Kiwnęłam głową. Czy to co wczoraj mówił było prawdą? Nie mam zielonego pojęcia.
-Przypomniałaś już sobie wszystko z wczoraj? - zapytał niespodziewanie.
-W sumie tak... tylko nie wiem o czym mówił Kovacević. - wzruszyłam ramionami.
-Widzisz... Kiedy leżałaś nieprzytomna to obiecałem ci, że zaproszę cię na... - zatrzymał się.
-Na spotkanie? - pomogłam mu.
-No... tak. - wyszczerzył się. - Znalazłabyś dla mnie czas jutro około 19?
-Jasne. Akurat jutro nie mam zajęć. - pokazałam rząd zębów. Chciałam mu odtańczyć taniec radości, ale na szczęście się powstrzymałam. Poprosił mnie o numer telefonu, więc podałam mu go. Po kilku chwilach Dominika wyszła z łazienki.
-Ja pójdę po lekarza. - zaoferował się siatkarz.
Zgodziłyśmy się obie. Kiedy tylko Grzegorz opuścił salę zrobiłam to co chciałam wcześniej zrobić, czyli taniec radości! Przyjaciółka popatrzyła na mnie jak na wariatkę i zaczęła się śmiać.
-Aaaaaa! ON zaprosił MNIE na randkę! - poinformowałam ją.
-Ulala...Kiedy?
-Jutro wieczorem.
-A to spoko. Zajmę się sobą. - puściła mi oczko.
-Wiesz jak się cieszę?
-Jak? - chciała mnie podenerwować, ale miałam zbyt dobry humor.
-Cholernie się cieszę! Tak się cieszę, że mogę szpinak jak Nono wciągać!
-O fuuuuj, aż tak? - skrzywiła się Domi. - Błagam cię wymyślaj inne porównania.
-Sorki. - obie nienawidziłyśmy szpinaku jak chyba większość ludzi.
Grzegorz wszedł do sali z lekarzem.
-Dzień dobry.
-Dzień dobry. - również się przywitałam.
-Jak się pani czuje?
-Lepiej niż wczoraj, ale głowa dalej boli.
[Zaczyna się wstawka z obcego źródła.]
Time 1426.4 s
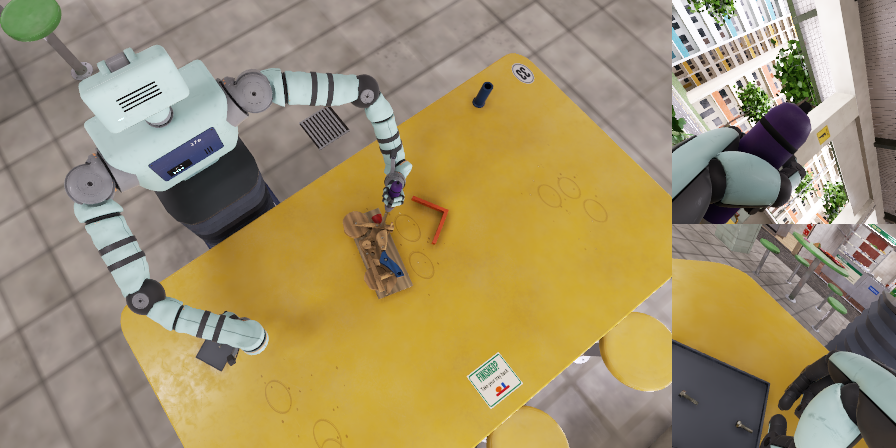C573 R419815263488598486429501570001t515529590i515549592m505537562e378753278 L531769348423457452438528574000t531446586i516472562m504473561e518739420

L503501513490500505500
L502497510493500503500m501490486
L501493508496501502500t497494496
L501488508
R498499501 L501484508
Będę mogła dzisiaj wyjść?
-Na razie wszystko wskazuje, że tak, lecz więcej informacji będę mógł udzielić po kilku badaniach.
-Kiedy?
-Jeśli pani chce możemy zacząć od razu. Nie mam innych pacjentów. - facet w białym fartuchu uśmiechnął się.
-Dobrze, bo chciałabym mieć to jak najszybciej za sobą.
Poszliśmy do jakiegoś gabinetu. Lekarz zrobił podstawowe badania, pielęgniarka pobrała mi krew, a potem poszliśmy na badanie tomografem. Wjechałam do ogromnej tuby. Po upływie kilku minut było już po wszystkim. 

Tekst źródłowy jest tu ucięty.